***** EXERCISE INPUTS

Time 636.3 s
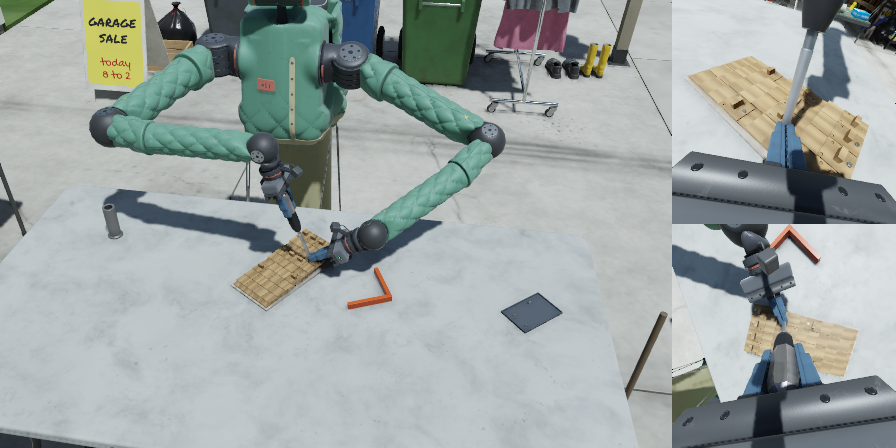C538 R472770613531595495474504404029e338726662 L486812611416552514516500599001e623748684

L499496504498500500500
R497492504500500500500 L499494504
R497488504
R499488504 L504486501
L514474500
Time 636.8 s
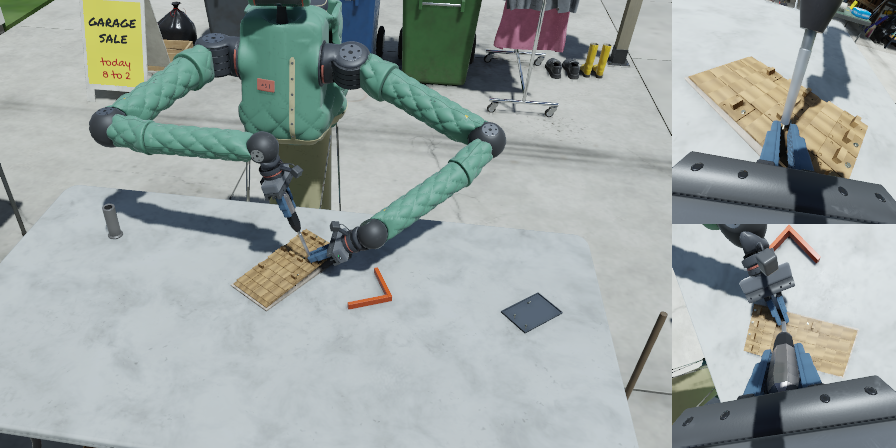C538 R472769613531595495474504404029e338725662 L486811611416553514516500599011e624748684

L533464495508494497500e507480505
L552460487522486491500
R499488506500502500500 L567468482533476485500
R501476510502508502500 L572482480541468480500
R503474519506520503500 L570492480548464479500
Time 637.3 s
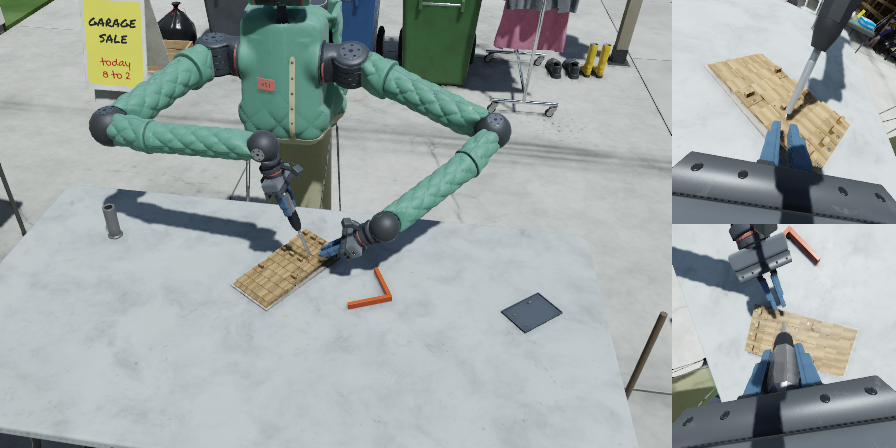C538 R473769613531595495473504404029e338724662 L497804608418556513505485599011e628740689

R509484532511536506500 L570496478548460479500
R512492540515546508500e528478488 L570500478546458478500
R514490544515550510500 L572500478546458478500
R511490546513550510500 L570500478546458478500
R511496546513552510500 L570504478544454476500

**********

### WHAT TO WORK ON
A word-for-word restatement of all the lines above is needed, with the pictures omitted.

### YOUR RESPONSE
Time 636.3 s
C538 R472770613531595495474504404029e338726662 L486812611416552514516500599001e623748684

L499496504498500500500
R497492504500500500500 L499494504
R497488504
R499488504 L504486501
L514474500
Time 636.8 s
C538 R472769613531595495474504404029e338725662 L486811611416553514516500599011e624748684

L533464495508494497500e507480505
L552460487522486491500
R499488506500502500500 L567468482533476485500
R501476510502508502500 L572482480541468480500
R503474519506520503500 L570492480548464479500
Time 637.3 s
C538 R473769613531595495473504404029e338724662 L497804608418556513505485599011e628740689

R509484532511536506500 L570496478548460479500
R512492540515546508500e528478488 L570500478546458478500
R514490544515550510500 L572500478546458478500
R511490546513550510500 L570500478546458478500
R511496546513552510500 L570504478544454476500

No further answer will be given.